Pisino fu menzionata per la prima volta come Castrum Pisinum nel 983 d.C. in un documento riguardante la donazione dell'imperatore Ottone II al vescovo di Parenzo.
Nel XII secolo il comune fu di proprietà del conte Meinhard di Schönberg (in croatoŠumberk) e, in seguito, cadde nelle mani di Engelbert III, conte di Gorizia, nel 1186.
Nel 1374 Alberto III di Gorizia rivendicò i suoi possedimenti alla Casa degli Asburgo.

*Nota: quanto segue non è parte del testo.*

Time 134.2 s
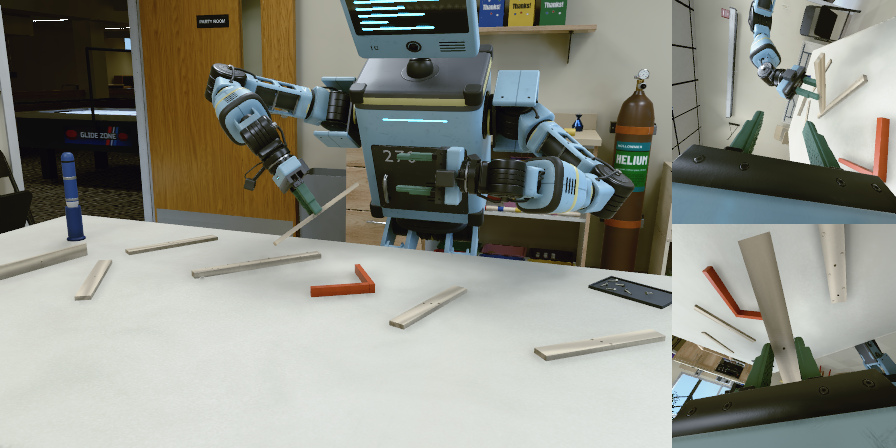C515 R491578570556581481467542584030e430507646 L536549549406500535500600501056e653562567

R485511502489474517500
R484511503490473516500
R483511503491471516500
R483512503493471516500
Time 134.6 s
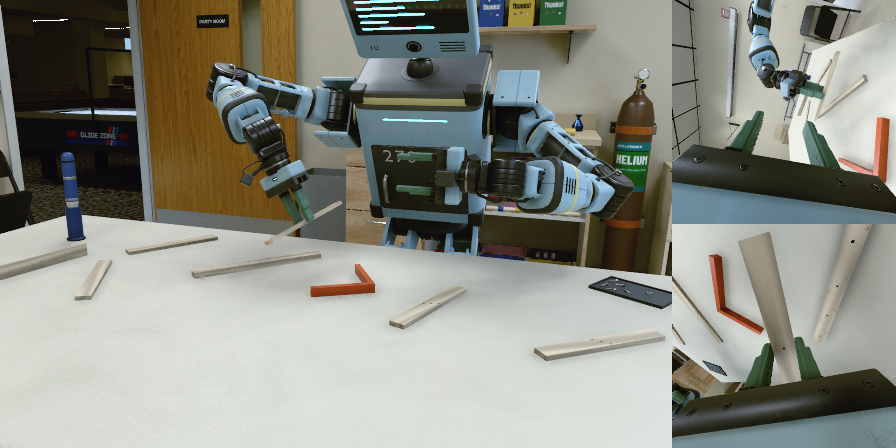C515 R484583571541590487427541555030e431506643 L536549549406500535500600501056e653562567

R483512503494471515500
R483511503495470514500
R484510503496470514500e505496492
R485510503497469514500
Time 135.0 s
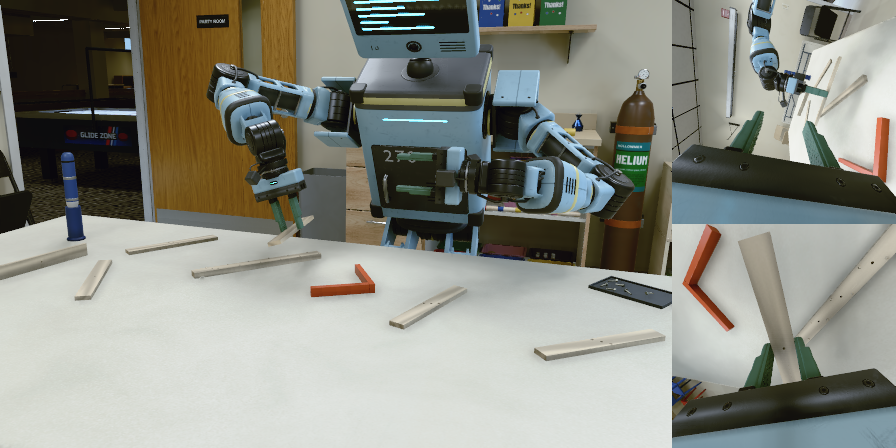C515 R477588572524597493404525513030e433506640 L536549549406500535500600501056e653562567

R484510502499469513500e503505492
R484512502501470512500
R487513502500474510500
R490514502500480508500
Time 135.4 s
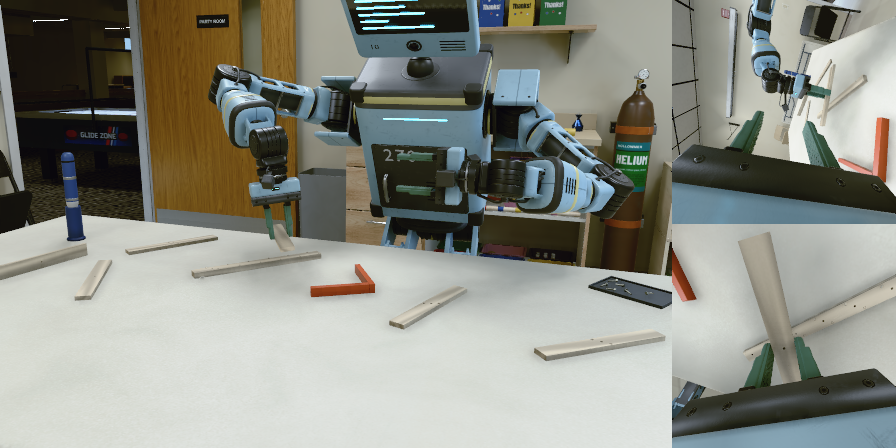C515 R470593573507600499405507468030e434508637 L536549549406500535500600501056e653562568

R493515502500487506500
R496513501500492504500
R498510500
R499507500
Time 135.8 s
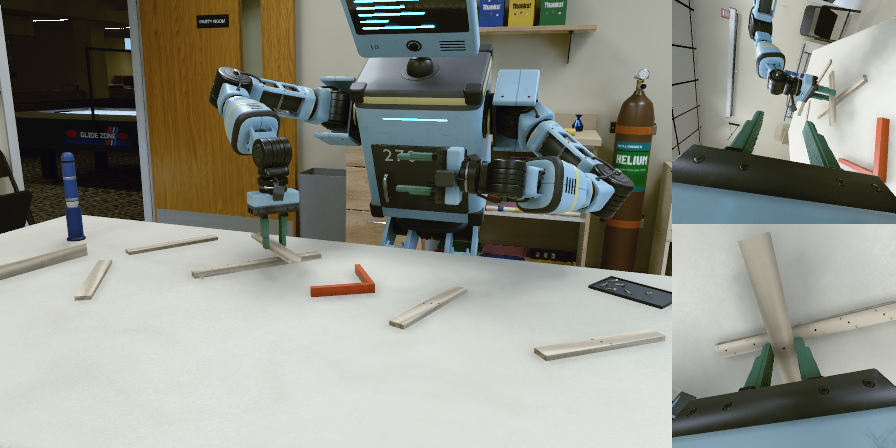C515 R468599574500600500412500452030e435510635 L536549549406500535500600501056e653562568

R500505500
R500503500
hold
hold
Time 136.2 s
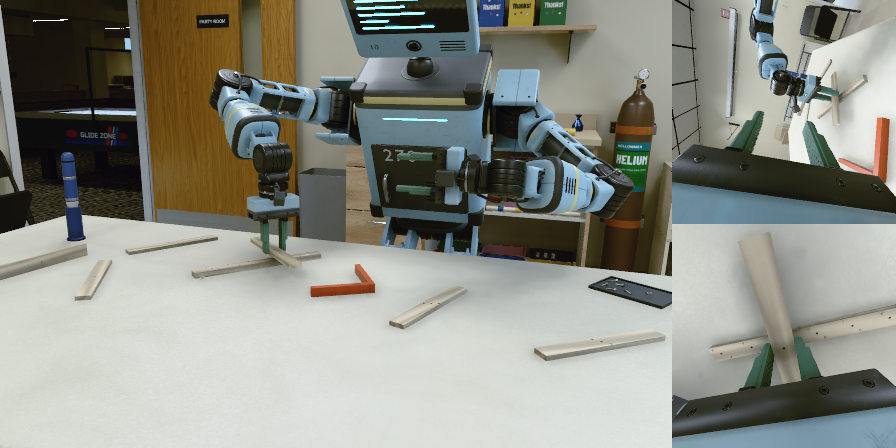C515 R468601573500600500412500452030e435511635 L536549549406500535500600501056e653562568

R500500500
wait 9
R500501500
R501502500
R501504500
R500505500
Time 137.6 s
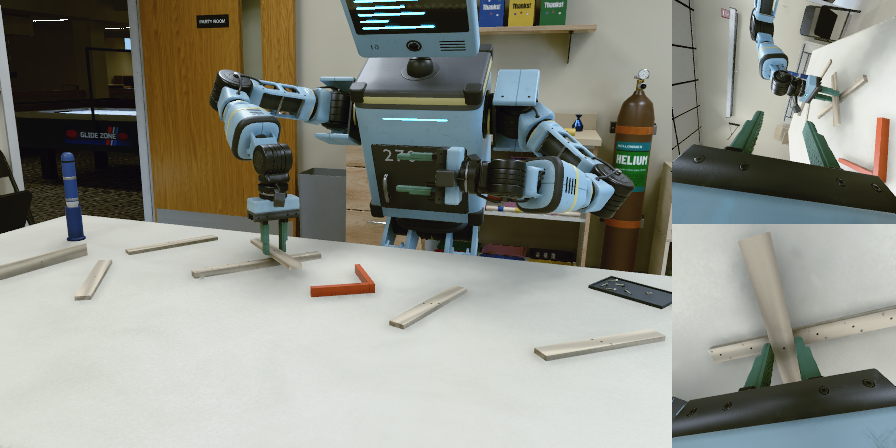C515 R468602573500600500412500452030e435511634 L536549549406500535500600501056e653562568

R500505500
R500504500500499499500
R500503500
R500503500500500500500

L'area della contea di Pisino venne invasa più volte dai turchi. Nel 1467 essi colpirono l'entroterra di Pisino e di Vermo. A seguito di quest'invasione, gli abitanti di Vermo dichiararono di aver ucciso un'intera banda di akinci.[4] Nel 1501 i turchi si stabilirono brevemente vicino a Lindaro, un villaggio nei pressi di Pisino.[5][6] Il colle su cui essi si accamparono divenne noto come Monte dei Turchi.[6] L'ultima incursione ottomana in Istria avvenne proprio a Pisino dieci anni dopo, nel 1511.[7] In quest'occasione i turchi distrussero anche il castello della città.[8]

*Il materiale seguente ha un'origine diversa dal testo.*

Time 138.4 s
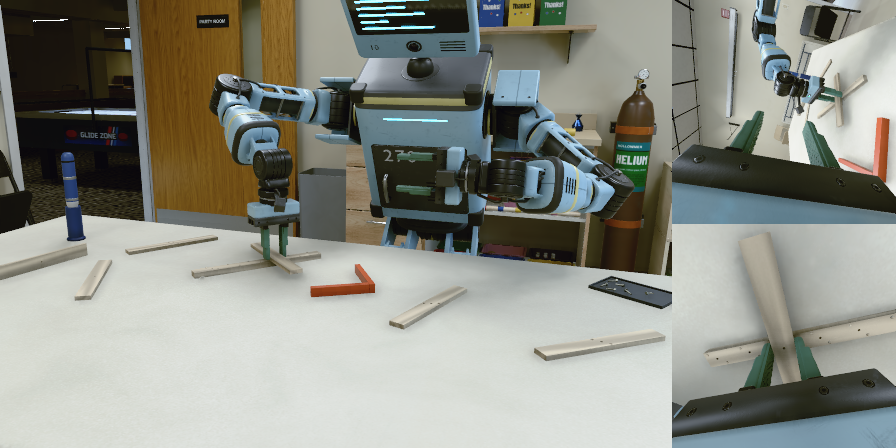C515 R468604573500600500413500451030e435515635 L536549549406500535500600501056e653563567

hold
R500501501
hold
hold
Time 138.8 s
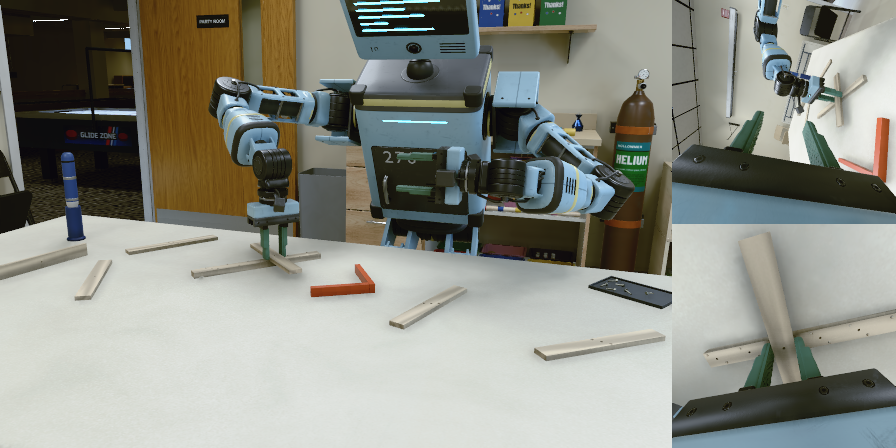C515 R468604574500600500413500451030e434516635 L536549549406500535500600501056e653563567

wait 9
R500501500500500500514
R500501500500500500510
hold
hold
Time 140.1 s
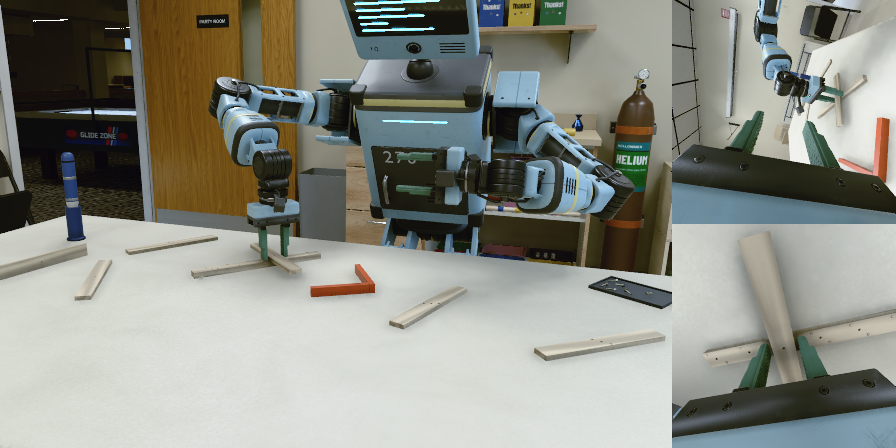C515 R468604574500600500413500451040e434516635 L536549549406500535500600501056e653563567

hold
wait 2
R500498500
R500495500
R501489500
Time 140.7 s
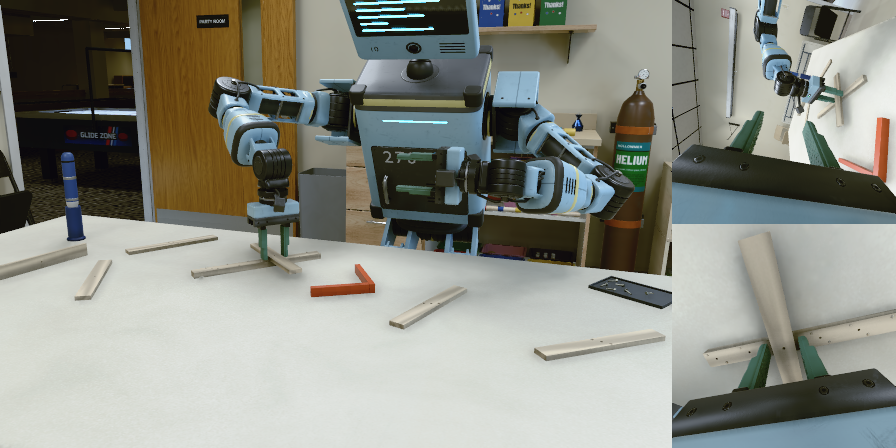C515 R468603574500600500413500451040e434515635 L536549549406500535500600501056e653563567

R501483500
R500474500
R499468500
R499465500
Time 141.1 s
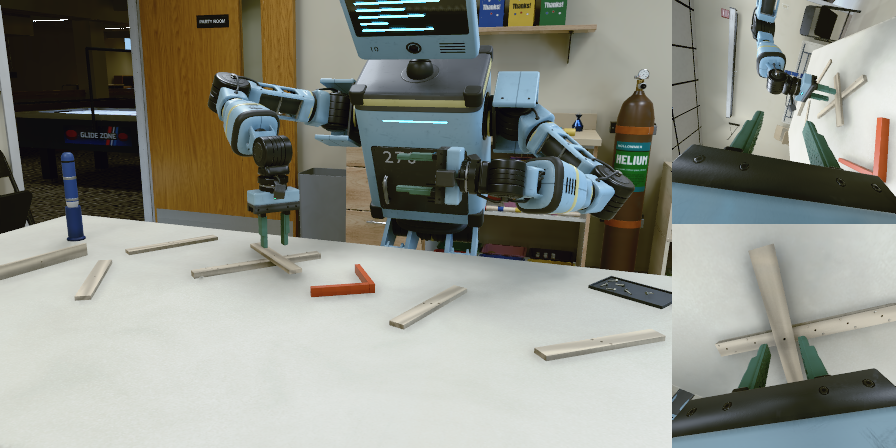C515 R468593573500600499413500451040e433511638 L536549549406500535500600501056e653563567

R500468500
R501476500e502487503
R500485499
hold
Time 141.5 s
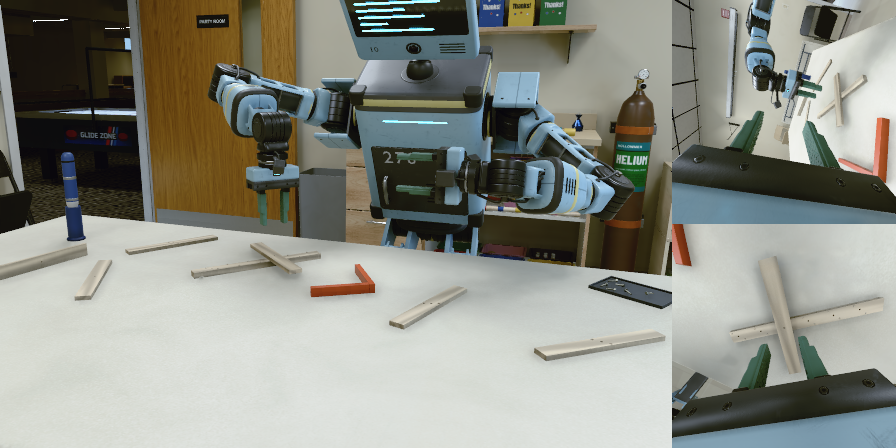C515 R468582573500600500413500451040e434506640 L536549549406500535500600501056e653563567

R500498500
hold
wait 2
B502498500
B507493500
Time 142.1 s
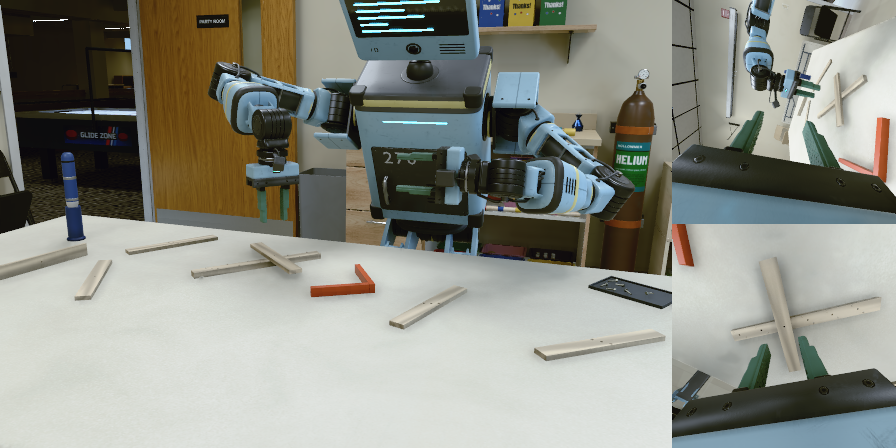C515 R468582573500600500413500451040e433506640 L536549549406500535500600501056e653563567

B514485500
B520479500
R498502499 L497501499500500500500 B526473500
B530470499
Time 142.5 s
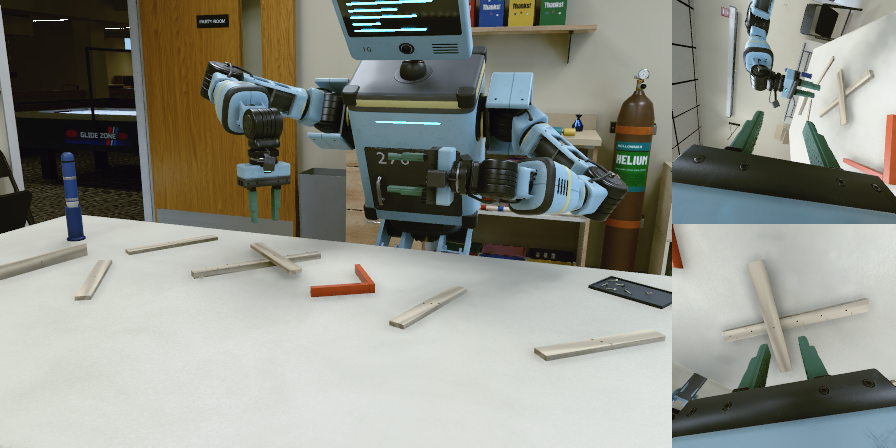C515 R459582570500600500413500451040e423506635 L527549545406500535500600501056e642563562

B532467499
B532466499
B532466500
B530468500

Gli Asburgo unirono la Contea di Pisino al Ducato di Carniola. Questa ed altre acquisizioni dell'Istria interna da parte degli Asburgo crearono una linea di frontiera che rimase restia per i successivi secoli.[9]
A seguito di una sconfitta ai danni degli Asburgo durante la Guerra della Lega di Cambrai, la città di Pisino (e altre parti dell'Istria Austriaca) fu addirittura espugnata da Bartolomeo d'Alviano.[10]
Il castello di Pisino è menzionato per la prima volta nel sopraccitato documento datato 983, rilasciato dall'Imperatore Otto. Dopo essere passato a Mainardo Schwarzenburg e Mainardo I di Gorizia, esso passa a Mainardo d'Istria e ai suoi successori. Quando nel 1374 Albert IV, magravio di Gorizia, muore senza eredi, la fortezza viene ereditata dagli Asburgo, i quali la affittano diverse volte nei secoli successivi (agli Auersperg, Barbo, Della Torre, Devinski, Durr-Dürrer, Eggenberg, Fugger, Khevenhüller, Mosconi, Swetkowitz, etc.). È nel tardo 1766 che la fortezza viene ceduta ai Montecuccoli per appena 240 fiorini.[11]
La fortezza, ristrutturata nel XIX secolo, è stata allestita a museo al termine della prima guerra mondiale.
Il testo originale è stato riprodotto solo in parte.